The remainder of the week passed without word from Nell. Wren had high hopes for Friday evening, which he had the liberty to spend in Blackthorn, but while he and Shrike wandered through the briar retrieving conies from snares, they neither saw nor heard any sign of her.

By Saturday morning, Wren felt ready to give the matter up. He had precious little to do in Staple Inn and thus not nearly enough to distract himself from his growing despair as the hours dragged on. Some small relief found him when the mantle-clock struck noon, and after polite refusal of Mr Grigsby’s invitation to tea, he could escape from the dreary grey noise of London to the quiet greenery of the fae realms.

Wren breathed easier as he wandered the woodland and came to the familiar sight of the wall of briars marking the boundary of Blackthorn.

Yet as the brambles withdrew, a few vines remained tangled together in the midst of the path.

And something hung suspended within them.

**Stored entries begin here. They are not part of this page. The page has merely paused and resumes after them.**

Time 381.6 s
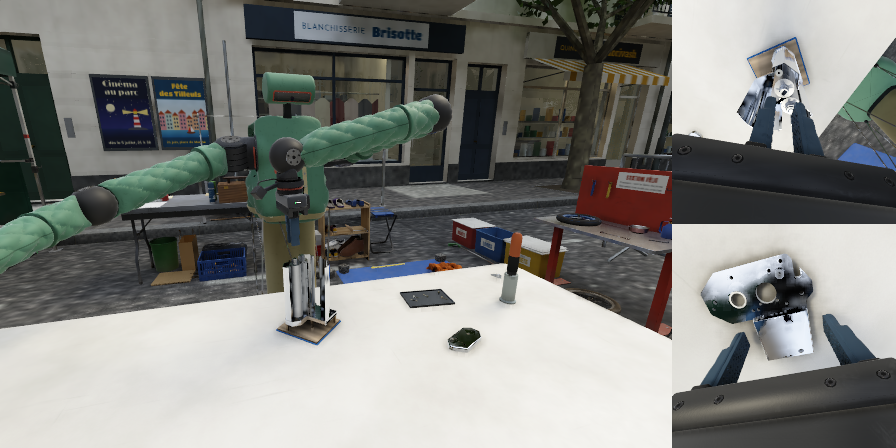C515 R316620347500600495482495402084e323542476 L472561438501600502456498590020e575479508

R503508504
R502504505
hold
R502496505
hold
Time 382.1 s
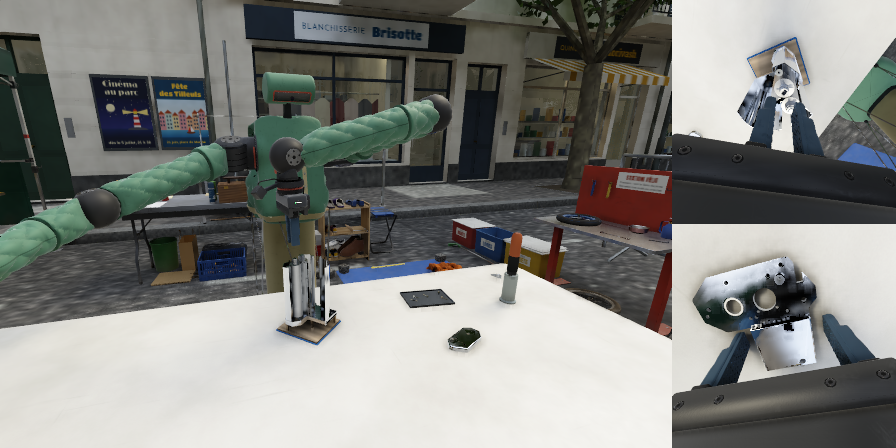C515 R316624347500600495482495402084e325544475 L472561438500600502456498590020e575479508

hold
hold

Wren slowed his step. The thing in the vines appeared about the size of the cats he’d sometimes glimpsed scrambling through the alleys of Staple Inn. But not the same shape. Thinner, and with its lanky body as much twisted around the vines as the vines twisted around it, as if it had writhed itself into a knot. Its already-dark fur matted darker still with a crusting stain that had dripped into a pool beneath it. Wren halted altogether a yard or so away to bend and squint at the thing which looked more and more disturbing the longer he stared. Its maw had frozen in a fanged snarl, and its beady eyes had clouded over in death.

“Weasel.”

Wren bolted upright and staggered back at the voice, though he knew it well.